Les réglages sont les suivants :
• Texte composé en corps 10,8, interligné 11,5.
• Espace variable (la « fine » de Xpress) à 40 % de la valeur du demi-cadratin.
• Espaces-mot serrées : optimum à 90 %, minimum à 85 % et maximum à 95 %.
• Sous-interlettrage : –2 % pour les intervalles normaux, minimum de –5% et 0 % au maximum.
• Pas de césure des mots de moins de dix lettres, première césure après la quatrième lettre et avant la troisième (de nombreuses césures ont été introduites à la main, d’autres ont été volontairement ôtées).

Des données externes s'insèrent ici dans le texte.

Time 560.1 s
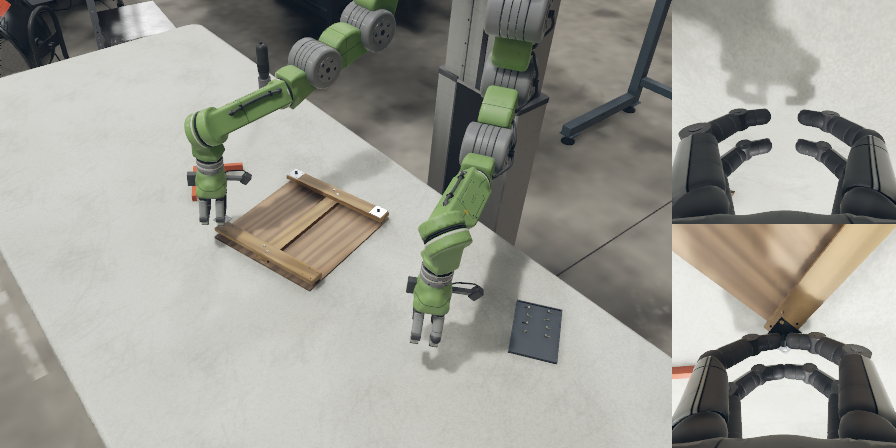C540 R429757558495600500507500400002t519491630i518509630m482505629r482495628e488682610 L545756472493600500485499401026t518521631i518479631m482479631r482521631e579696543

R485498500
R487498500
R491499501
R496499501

En revanche, pour le texte qui clôt le livre (p. 217-224) où L.L. de Mars s’explique sur ses choix, j’ai conservé un rythme et un gris plus classique et plus littéraire, qui rompt avec les pages qui précèdent :
• Espaces-mots : optimum à 95 %, minimum à 90 % et maximum à 98 %.
• Entre les caractères : 0 % pour les intervalles normaux (respectant le rythme naturel de la police), –4 % pour les minimaux, 2 % pour les maximaux.
• Pas de césure des mots de moins de sept lettres, première césure après la quatrième lettre et avant la troisième.

Le colophon

À ce livre, il fallait un colophon…

Après bien des hésitations (voir mes deux autres essais sur la page de ce site consacrée aux colophons), celui retenu est en Cheltenham Consensed corps 8, tout en capitales.